Default Context Limits by Provider
| Provider | Default Context Limit |
|---|---|
| Anthropic | 200,000 tokens |
| OpenAI | 128,000 tokens |
| 1,000,000 tokens | |
| Groq | 131,072 tokens |
| Most others | 128,000 tokens |
Context Limit vs Max Tokens
These two settings serve different purposes:
- context_limit: Total tokens the model can handle (input + output). Used for compaction decisions. Not sent to the API.
- max_tokens: Maximum tokens in the response only. Sent to the API to limit response length.
Example: With a 200,000 context limit and 4,096 max tokens, a request with 100,000 input tokens can receive up to 4,096 output tokens.
Model-Specific Limits
Different models have different context window sizes. Set the context limit to match your model:
Claude models:
- Claude 3 Opus/Sonnet/Haiku: 200,000 tokens
GPT models:
- GPT-4 Turbo: 128,000 tokens
- GPT-4: 8,192 tokens (or 32,768 for extended context)
- GPT-3.5 Turbo: 16,385 tokens
Example for GPT-4 (non-turbo):
let config = LLMSessionConfig::openai("key", "gpt-4")
.with_context_limit(8_192);
Compaction Configuration
Configure automatic context compaction to prevent exceeding context limits:
use agent_air::controller::{CompactionConfig, ToolCompaction};
// Threshold-based compaction
let config = LLMSessionConfig::anthropic("key", "model")
.with_threshold_compaction(CompactionConfig {
threshold: 0.80,
keep_recent_turns: 3,
tool_compaction: ToolCompaction::Summarize,
});
// Disable compaction
let config = LLMSessionConfig::anthropic("key", "model")
.without_compaction();
Compaction Threshold
The default compaction threshold is 75% of the context limit. With a 200,000 token context limit, compaction triggers when context usage exceeds 150,000 tokens.

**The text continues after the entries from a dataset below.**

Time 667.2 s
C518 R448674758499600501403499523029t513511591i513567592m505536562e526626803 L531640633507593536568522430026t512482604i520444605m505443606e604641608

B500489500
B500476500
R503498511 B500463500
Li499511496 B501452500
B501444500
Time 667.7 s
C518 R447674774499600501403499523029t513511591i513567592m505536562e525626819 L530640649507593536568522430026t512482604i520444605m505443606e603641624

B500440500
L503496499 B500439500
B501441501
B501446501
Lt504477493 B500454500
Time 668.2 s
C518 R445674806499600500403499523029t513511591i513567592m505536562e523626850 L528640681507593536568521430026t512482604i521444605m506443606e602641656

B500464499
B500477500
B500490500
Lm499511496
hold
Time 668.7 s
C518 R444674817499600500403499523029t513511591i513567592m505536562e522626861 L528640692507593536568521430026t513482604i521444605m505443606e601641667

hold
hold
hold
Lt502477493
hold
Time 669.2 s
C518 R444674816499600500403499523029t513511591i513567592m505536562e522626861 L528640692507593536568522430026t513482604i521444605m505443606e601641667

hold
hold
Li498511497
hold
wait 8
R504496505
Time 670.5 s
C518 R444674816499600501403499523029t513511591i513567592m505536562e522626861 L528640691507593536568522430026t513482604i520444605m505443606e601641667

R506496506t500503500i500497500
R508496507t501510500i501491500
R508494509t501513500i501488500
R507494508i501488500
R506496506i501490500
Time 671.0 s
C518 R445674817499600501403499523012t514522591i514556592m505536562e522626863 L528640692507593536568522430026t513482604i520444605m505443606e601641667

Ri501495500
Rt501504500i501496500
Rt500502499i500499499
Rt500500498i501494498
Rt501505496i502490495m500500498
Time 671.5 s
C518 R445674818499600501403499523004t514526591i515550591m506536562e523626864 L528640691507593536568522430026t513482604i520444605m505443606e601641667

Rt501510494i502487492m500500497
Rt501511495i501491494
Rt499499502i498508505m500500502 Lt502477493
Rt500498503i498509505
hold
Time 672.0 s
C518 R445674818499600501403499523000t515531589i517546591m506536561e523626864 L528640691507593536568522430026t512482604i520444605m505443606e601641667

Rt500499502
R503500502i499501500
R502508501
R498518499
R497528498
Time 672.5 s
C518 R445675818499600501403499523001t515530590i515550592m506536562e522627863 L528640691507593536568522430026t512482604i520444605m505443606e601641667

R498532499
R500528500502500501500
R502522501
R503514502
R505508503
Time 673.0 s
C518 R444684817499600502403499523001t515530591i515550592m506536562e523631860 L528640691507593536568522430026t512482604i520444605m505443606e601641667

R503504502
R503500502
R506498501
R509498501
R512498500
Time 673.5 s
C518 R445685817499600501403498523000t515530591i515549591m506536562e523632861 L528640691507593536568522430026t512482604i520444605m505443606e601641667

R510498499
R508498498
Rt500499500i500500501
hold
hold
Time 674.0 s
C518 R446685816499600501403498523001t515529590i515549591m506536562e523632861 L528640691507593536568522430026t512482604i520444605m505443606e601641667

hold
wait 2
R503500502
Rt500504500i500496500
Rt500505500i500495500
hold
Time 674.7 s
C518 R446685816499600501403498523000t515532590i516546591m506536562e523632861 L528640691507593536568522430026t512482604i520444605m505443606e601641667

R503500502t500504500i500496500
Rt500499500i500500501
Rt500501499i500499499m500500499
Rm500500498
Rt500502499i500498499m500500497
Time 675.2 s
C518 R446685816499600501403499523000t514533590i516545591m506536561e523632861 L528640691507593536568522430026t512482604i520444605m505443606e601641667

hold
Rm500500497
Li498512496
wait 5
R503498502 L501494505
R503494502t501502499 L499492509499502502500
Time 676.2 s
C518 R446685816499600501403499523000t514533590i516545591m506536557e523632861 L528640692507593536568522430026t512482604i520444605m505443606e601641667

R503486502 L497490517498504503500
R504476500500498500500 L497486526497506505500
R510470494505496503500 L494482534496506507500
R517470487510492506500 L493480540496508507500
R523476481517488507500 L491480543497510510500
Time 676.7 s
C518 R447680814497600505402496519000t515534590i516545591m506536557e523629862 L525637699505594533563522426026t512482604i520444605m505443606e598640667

For agents that need more headroom, configure a lower threshold:
let config = LLMSessionConfig::anthropic("key", "model")
.with_threshold_compaction(CompactionConfig {
threshold: 0.50, // Trigger at 50% usage
keep_recent_turns: 5,
tool_compaction: ToolCompaction::Summarize,
});
Provider Defaults
Anthropic
| Setting | Default Value |
|---|---|
max_tokens | 4,096 |
streaming | true |
context_limit | 200,000 |
temperature | Provider default |
compaction | Threshold-based |
OpenAI
| Setting | Default Value |
|---|---|
max_tokens | 4,096 |
streaming | false |
context_limit | 128,000 |
temperature | Provider default |
compaction | Threshold-based |
| Setting | Default Value |
|---|---|
max_tokens | 4,096 |
streaming | true |
context_limit | 1,000,000 |
temperature | Provider default |
compaction | Threshold-based |
OpenAI-Compatible Providers
| Setting | Default Value |
|---|---|
max_tokens | 4,096 |
streaming | true |
context_limit | Varies by provider |
temperature | Provider default |
compaction | Threshold-based |
Complete Configuration Example
use agent_air::controller::{LLMSessionConfig, CompactionConfig, ToolCompaction};
let config = LLMSessionConfig::anthropic("sk-ant-...", "claude-sonnet-4-20250514")
.with_system_prompt("You are a code reviewer.")
.with_max_tokens(8192)
.with_temperature(0.3)
.with_streaming(true)
.with_context_limit(200_000)
.with_threshold_compaction(CompactionConfig {
threshold: 0.80,
keep_recent_turns: 5,
tool_compaction: ToolCompaction::Summarize,
});
When to Customize Settings
Increase max_tokens when you expect long responses (code generation, detailed explanations).
Lower temperature (0.0-0.5) for deterministic tasks like code review or structured output.
Raise temperature (0.7-1.0) for creative tasks or brainstorming.
Disable streaming if your application processes complete responses rather than streaming output.
Adjust compaction based on conversation length requirements. See Compaction Strategies for details.